Introduction I recently saw an exciting legal tech product that has a lot of potential. I think it could make many people's lives much easier. And a partner wants to mandate its usage! You can probably see where this is going. It was a struggle the moment we tried to get others on board: elements didn't line up with others' preferences; people were upset about the learning curve; there was massive passive resistance.

This was just one of many similar experiences. It seems technology and persuasion are not sufficient – and barely necessary – to create sustainable mainstream adoption of a new tool. As much as I might feel someone else is “not getting it,” it is the legal innovator, like me, who is failing to relate to the wants and of that individual. Rather than try to persuade other lawyers and staff, it is more important to understand and accommodate.

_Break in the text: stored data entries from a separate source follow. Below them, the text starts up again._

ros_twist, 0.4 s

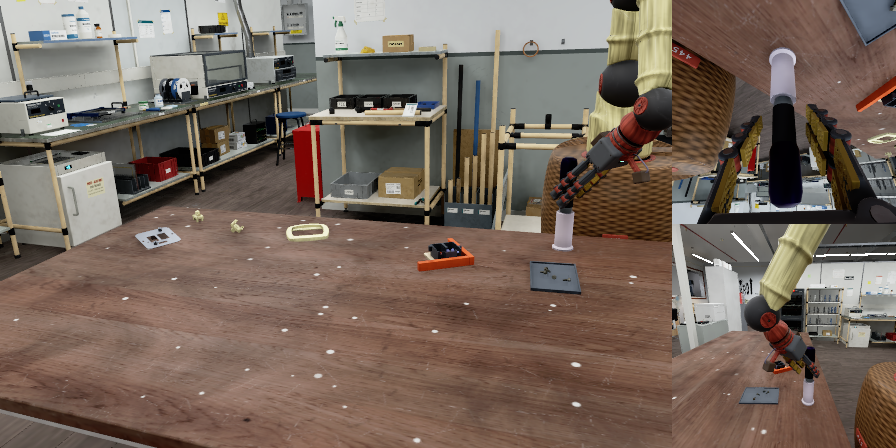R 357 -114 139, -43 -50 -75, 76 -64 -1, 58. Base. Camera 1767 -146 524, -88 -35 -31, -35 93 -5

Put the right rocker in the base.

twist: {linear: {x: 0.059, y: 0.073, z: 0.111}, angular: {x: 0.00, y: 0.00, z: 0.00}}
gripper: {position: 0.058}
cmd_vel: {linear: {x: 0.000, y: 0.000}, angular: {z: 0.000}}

We all see things differently. But what I often miss is how we aren't even looking at the same things. Where I might look for the potential competitive advantage of a product, another might never see past the lack of support available for it. Complaining that others can't see it the way I do just reveals the total wrongness of something I tend to be automatically sure of: everything in my own immediate experience supports my deep belief that I am the absolute centre of the universe. Of course, this is neither true nor helpful. Without attempting to understand my clients' criteria, I’m just talking past them.

On the one hand, understanding and accommodating are crucial. As Seth Godin suggests, the number one adoption technique is to tell your client “You were right all along: The thing you were waiting for is here". On the other hand, if I'm not helping my organization prepare itself for the changing trends then I'm not doing my job. And that involves moving beyond where the mainstream users would be comfortable. Squaring "you were right all along" with "we need to change" is not easy. Below is my current thinking on how to do so.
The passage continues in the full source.